Uma acção da Polícia Militar num complexo de favelas no centro do Rio de Janeiro que resultou em 13 mortes tem sérios indícios de fuzilamento, com disparos feitos à queima-roupa e utilização de facas pelos agentes nos corpos das vítimas no morro Fallet, afirma a Defensoria Pública do Rio de Janeiro.

O governador Wilson Witzel, que foi eleito com a promessa de uma acção policial dura roçando a ilegalidade – “A polícia vai mirar na cabecinha e… fogo”, afirmou, prometeu ter atiradores furtivos prontos a disparar contra os autores de actos criminais – viu-se obrigado a vir defender a acção de sexta-feira passada no morro Fallet-Fogueteiro, depois de a Defensoria Pública divulgar a sua investigação. “O que aconteceu foi uma acção legítima da Polícia Militar”, afirmou.

“A nossa polícia existe para defender o cidadão de bem. Não vamos admitir mais qualquer bandido usando armas de fogo de grosso calibre”, afirmou Witzel, citado pelo site UOL. A Polícia Militar afirma que agiu para intervir na guerra entre facções criminosas, “tendo como principal preocupação a preservação de vidas”.

Só que aquilo que os investigadores da Defensoria – um órgão que oferece a defesa dos direitos dos que forem considerados juridicamente pobres, um advogado público – encontraram quando foram ao morro Fallet-Fogueteiro é um retrato de extrema violência policial. Ali concentram-se as atenções, porque num só local morreram nove pessoas.

Os moradores contam que 20 pessoas suspeitas de envolvimento com o tráfico de droga fugiram da polícia para o interior de um prédio no Fallet e queriam entregar-se. A polícia diz que houve confronto e nove pessoas morreram encurraladas. Mas o UOL cita fontes dizendo que pelo menos oito cadáveres têm sinais de execução – tiros pelas costas dados à queima-roupa. Tinham entre 15 e 22 anos, e a maioria era negra.

Além disso, a mãe de um dos mortos diz que o seu filho foi morto à facada. “Enfiaram faca no meu filho, quebraram o pescoço do meu filho”, disse Tatiana Carvalho ao Ministério Público. Ela não confirmou nem desmentiu que o seu filho de 21 anos estivesse envolvido no narcotráfico, sublinha o UOL. “Os policiais falaram que mataram 13 e vão voltar na comunidade e matar 20. Será que ninguém vai fazer nada?”, interrogou.

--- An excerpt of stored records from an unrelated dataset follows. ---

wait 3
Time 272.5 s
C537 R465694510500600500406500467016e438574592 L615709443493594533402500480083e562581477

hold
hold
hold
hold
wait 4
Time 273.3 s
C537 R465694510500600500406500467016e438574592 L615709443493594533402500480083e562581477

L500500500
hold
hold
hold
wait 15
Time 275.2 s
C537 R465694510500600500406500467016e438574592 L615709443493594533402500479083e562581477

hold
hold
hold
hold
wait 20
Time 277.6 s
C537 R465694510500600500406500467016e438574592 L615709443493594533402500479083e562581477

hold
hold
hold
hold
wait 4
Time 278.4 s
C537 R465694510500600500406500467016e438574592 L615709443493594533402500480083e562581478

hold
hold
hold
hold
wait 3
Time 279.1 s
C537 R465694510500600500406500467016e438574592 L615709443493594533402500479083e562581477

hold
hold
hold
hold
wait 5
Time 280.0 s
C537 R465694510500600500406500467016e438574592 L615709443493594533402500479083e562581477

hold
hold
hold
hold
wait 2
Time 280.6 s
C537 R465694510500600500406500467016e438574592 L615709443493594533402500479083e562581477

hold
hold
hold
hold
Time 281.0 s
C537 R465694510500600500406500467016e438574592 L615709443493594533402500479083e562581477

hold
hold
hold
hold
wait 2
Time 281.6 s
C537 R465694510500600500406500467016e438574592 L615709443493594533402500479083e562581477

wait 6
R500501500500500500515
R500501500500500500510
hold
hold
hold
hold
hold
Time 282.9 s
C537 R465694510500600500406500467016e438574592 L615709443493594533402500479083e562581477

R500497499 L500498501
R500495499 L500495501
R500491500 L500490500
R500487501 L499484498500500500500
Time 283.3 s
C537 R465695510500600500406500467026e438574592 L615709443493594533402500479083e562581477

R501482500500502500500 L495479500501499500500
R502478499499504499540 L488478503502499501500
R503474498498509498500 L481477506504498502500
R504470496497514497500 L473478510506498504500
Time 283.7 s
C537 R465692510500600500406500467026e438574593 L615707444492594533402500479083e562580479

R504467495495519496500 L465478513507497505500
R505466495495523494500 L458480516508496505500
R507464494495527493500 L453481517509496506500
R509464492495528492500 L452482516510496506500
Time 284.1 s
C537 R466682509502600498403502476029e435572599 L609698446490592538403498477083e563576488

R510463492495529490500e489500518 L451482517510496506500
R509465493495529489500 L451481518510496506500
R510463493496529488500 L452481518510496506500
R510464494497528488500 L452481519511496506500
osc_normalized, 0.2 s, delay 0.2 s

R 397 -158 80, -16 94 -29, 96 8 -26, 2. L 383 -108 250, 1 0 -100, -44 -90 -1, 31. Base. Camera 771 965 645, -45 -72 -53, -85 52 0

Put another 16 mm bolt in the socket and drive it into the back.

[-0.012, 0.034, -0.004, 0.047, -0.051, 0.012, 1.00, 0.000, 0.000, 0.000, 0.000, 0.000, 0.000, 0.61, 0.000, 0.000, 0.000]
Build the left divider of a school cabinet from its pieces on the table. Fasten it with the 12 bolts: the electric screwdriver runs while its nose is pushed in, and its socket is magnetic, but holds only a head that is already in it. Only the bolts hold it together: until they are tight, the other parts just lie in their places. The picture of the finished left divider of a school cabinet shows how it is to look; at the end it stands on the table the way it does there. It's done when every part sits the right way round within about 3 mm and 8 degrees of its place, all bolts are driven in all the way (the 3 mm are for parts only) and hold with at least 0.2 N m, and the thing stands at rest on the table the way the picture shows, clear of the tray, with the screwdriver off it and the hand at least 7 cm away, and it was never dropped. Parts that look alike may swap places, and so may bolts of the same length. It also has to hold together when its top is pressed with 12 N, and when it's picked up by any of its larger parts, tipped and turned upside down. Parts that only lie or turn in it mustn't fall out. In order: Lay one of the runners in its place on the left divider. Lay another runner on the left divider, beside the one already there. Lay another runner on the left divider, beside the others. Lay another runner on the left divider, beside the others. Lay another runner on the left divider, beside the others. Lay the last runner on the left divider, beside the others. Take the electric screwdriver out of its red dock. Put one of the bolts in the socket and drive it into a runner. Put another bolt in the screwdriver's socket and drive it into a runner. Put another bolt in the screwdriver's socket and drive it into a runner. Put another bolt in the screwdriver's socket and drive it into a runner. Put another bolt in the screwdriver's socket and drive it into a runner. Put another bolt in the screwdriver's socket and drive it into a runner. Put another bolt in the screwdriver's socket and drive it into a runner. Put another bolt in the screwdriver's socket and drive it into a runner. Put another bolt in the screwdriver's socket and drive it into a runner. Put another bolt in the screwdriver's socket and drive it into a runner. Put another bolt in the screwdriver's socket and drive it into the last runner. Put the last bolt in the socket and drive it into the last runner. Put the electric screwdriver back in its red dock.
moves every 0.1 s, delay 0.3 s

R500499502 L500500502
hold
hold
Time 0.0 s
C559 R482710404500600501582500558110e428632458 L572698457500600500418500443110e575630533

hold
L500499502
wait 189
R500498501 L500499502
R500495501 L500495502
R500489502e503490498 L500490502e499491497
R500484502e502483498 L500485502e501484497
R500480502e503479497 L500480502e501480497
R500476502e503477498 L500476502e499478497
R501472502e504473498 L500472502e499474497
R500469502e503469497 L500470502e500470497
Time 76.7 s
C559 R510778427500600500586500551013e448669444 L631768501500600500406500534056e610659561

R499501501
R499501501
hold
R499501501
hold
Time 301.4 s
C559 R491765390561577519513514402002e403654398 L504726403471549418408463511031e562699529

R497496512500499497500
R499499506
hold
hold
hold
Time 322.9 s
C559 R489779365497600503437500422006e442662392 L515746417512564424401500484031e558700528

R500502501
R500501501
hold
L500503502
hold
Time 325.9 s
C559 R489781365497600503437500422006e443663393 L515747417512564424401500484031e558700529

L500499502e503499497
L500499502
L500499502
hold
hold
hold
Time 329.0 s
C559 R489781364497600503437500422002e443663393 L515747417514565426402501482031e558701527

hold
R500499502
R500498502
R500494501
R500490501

“O depoimento dos moradores é muito contundente nesse sentido de mutilações no corpo, facadas, abdómen aberto, traumatismo craniano. Há cenários na descrição dos moradores que são muito dramáticos”, confirmou ao El País Brasil Pedro Strozenberg, ouvidor-geral da Defensoria Pública do Rio de Janeiro.

Há imagens divulgadas pelas agências noticiosas do local onde morreram estas pessoas com uma enorme quantidade de sangue. A polícia não reconhece que tenha havido tortura ou que os detidos tenham sido executados. Os corpos foram levados para um hospital por uma ambulância chamada pela polícia.

“Uma das formas que a polícia tem de encobrir algo é levando os corpos para o hospital ou colocando armas na cena do crime”, recorda ao El País a advogada Maria Laura Canineu, da Human Rights Watch Brasil. Também põe em causa a versão da polícia de que houve um confronto – uma vez que só houve mortos e feridos do lado dos traficantes.

“Foi uma operação com grande valor simbólico”, disse ao Guardian, o professor de Sociologia na Universidade Estadual do Rio de Janeiro, Ignacio Cano. “Tudo indica que os assassínios feitos por polícias vão aumentar, porque há um encorajamento aberto do Governo, tanto estadual como federal.”